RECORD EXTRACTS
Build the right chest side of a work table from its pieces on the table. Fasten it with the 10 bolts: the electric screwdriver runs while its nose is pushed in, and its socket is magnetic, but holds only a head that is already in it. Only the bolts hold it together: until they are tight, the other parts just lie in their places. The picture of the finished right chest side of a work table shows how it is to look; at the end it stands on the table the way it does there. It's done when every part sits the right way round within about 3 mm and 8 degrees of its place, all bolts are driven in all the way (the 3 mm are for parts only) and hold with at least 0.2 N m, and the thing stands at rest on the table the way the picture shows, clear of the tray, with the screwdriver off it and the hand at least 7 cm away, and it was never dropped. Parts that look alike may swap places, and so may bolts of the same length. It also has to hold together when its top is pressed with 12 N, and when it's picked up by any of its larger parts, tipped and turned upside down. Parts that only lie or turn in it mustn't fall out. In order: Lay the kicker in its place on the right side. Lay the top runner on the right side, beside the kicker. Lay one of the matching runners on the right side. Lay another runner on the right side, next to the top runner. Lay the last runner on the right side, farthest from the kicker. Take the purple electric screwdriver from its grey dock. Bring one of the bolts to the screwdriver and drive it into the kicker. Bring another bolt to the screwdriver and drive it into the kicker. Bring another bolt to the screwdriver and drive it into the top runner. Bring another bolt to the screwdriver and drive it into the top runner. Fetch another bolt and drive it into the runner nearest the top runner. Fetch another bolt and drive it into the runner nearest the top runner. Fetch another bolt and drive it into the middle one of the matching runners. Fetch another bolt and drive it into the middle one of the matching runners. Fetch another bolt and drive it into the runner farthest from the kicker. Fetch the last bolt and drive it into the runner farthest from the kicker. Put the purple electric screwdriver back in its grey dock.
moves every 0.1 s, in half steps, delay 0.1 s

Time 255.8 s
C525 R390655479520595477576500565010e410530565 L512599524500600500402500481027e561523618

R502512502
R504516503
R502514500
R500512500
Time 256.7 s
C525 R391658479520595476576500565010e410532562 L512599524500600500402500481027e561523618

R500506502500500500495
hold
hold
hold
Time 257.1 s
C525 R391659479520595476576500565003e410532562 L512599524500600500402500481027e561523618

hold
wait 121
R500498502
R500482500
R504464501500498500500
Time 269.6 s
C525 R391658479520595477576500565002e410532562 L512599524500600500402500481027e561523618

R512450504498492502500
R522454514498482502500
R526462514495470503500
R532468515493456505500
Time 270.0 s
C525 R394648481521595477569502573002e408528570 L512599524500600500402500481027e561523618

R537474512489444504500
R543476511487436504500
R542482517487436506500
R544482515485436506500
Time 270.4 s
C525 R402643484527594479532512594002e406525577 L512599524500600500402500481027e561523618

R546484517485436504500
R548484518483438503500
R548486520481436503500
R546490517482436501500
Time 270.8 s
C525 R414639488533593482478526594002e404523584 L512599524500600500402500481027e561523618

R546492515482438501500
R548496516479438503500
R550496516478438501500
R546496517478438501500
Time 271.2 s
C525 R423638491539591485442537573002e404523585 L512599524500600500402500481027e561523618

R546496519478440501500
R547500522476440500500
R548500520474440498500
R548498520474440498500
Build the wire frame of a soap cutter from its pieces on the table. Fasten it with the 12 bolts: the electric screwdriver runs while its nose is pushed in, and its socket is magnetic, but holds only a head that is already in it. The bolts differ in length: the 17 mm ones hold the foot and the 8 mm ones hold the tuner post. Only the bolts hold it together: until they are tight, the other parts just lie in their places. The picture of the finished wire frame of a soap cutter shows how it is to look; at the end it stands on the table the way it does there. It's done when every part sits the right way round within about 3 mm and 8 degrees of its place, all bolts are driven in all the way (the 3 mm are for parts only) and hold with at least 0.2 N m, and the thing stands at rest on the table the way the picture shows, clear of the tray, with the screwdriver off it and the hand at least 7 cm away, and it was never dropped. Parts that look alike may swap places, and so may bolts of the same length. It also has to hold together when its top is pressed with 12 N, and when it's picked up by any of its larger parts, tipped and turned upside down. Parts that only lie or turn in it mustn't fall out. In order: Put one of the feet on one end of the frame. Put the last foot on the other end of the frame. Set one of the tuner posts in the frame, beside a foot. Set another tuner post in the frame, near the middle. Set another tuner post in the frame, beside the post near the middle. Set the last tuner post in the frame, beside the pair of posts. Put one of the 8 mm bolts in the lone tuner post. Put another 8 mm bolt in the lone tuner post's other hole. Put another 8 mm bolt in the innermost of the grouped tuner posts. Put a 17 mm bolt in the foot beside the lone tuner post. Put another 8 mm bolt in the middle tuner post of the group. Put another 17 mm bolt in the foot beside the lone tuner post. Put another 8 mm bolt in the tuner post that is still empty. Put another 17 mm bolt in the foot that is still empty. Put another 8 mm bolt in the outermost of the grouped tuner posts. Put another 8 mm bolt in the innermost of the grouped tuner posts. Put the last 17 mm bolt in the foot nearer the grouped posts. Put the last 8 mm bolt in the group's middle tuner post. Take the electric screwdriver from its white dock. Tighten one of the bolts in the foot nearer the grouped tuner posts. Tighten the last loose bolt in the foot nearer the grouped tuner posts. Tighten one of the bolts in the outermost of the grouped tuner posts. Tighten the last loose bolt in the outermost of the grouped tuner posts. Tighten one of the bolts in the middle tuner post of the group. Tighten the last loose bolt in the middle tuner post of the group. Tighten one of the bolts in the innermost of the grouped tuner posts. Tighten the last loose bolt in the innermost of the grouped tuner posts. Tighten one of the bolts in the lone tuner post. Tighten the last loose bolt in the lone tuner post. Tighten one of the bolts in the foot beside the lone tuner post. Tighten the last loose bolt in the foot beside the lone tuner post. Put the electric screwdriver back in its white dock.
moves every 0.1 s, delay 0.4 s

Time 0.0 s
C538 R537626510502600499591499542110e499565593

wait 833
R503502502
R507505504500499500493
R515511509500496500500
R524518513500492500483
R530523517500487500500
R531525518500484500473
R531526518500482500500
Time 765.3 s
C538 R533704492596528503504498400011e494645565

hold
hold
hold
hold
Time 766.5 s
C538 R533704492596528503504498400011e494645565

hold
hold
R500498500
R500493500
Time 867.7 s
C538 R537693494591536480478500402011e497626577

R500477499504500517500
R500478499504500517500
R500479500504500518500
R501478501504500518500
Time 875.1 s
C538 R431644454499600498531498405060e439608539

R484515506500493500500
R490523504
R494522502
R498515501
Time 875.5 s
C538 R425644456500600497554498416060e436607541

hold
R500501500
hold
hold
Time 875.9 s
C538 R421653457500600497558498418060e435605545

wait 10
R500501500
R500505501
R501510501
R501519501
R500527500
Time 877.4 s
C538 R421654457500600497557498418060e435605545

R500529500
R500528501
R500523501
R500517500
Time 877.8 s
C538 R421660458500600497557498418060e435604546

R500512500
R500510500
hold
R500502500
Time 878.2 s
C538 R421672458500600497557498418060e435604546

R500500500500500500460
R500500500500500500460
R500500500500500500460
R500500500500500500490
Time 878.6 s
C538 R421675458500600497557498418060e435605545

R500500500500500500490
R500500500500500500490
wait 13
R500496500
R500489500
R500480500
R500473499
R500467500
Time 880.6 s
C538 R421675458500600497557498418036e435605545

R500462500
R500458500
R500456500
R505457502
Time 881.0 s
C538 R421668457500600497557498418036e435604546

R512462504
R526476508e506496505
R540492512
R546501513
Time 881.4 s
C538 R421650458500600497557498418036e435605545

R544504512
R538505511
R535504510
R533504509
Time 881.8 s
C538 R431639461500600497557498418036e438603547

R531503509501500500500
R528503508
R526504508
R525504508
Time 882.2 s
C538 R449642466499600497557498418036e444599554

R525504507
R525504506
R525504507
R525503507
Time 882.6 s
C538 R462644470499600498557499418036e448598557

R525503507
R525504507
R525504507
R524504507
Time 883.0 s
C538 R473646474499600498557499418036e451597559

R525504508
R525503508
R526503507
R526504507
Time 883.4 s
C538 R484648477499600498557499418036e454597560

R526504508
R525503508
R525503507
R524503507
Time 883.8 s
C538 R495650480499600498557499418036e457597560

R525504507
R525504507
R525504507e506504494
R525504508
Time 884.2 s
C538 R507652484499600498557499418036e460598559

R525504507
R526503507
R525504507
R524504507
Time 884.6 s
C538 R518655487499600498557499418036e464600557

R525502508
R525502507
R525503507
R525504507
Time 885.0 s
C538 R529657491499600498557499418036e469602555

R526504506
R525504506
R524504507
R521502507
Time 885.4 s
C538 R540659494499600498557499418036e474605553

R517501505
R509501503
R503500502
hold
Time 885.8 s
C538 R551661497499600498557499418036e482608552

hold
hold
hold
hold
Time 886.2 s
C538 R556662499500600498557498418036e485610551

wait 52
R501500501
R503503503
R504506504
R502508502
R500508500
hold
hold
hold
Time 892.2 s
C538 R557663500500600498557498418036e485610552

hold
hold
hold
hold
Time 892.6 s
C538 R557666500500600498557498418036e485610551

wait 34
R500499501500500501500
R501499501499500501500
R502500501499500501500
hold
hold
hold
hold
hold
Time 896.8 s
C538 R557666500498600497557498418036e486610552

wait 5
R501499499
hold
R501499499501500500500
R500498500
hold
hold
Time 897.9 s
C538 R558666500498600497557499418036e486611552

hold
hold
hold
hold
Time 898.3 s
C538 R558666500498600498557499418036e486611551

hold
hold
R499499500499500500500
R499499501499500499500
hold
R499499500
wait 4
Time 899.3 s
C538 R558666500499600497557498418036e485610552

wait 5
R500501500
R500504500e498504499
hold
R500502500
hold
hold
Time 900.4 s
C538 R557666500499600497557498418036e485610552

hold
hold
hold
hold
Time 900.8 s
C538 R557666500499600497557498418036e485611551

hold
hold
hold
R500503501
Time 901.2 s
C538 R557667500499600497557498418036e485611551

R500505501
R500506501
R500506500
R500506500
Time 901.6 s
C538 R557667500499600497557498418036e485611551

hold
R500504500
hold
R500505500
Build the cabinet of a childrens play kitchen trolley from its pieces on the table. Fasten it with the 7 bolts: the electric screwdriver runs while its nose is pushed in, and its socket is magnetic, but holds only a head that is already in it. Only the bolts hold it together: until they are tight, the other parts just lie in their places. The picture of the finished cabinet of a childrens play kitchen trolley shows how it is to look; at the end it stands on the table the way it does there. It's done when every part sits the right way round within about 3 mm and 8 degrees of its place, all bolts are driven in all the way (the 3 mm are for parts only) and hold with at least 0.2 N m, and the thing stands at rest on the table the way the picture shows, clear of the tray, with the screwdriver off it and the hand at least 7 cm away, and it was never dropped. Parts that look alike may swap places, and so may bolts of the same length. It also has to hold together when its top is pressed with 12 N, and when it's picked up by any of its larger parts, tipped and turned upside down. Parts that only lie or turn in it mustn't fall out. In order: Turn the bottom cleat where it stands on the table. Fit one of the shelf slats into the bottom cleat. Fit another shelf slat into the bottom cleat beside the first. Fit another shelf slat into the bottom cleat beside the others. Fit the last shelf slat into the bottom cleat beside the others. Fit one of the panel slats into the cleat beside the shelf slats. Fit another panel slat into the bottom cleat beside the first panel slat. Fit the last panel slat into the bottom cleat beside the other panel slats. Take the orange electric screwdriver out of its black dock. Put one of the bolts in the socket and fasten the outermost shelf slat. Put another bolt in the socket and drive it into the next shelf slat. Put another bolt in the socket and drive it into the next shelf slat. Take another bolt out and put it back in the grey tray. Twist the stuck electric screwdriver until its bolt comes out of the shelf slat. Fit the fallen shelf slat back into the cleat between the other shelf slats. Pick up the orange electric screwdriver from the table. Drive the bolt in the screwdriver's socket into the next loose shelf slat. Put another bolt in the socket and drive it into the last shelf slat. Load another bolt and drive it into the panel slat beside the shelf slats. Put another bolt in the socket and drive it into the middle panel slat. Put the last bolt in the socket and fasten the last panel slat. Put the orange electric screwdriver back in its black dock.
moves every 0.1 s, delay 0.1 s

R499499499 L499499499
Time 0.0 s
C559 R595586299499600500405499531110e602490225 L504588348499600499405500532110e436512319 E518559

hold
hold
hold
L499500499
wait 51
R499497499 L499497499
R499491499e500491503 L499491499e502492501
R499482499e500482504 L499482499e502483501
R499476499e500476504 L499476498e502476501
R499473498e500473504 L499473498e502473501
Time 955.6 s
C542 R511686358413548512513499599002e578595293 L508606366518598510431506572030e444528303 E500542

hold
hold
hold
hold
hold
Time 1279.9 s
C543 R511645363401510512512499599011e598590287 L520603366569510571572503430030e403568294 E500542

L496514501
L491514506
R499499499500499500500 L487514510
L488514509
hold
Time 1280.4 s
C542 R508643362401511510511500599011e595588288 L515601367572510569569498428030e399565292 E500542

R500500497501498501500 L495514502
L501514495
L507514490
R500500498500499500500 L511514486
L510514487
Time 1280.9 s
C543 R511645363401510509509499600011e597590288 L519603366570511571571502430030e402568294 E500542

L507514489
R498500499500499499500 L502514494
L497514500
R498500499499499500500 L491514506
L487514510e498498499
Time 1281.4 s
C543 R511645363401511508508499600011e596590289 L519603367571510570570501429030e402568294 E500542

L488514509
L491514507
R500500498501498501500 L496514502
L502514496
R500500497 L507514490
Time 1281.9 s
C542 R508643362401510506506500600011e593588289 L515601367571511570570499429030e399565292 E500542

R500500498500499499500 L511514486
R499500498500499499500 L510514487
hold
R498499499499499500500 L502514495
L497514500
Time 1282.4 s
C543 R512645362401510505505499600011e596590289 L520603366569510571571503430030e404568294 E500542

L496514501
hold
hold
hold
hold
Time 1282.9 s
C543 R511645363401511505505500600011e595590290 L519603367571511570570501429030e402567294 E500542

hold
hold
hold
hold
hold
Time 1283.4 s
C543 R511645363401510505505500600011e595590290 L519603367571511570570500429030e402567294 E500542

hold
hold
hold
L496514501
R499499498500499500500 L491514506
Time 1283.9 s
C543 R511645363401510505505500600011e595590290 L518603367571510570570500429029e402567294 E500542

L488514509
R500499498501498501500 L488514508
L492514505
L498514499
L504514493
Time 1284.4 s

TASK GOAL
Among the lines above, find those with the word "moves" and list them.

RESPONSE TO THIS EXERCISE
moves every 0.1 s, in half steps, delay 0.1 s
moves every 0.1 s, delay 0.4 s
moves every 0.1 s, delay 0.1 s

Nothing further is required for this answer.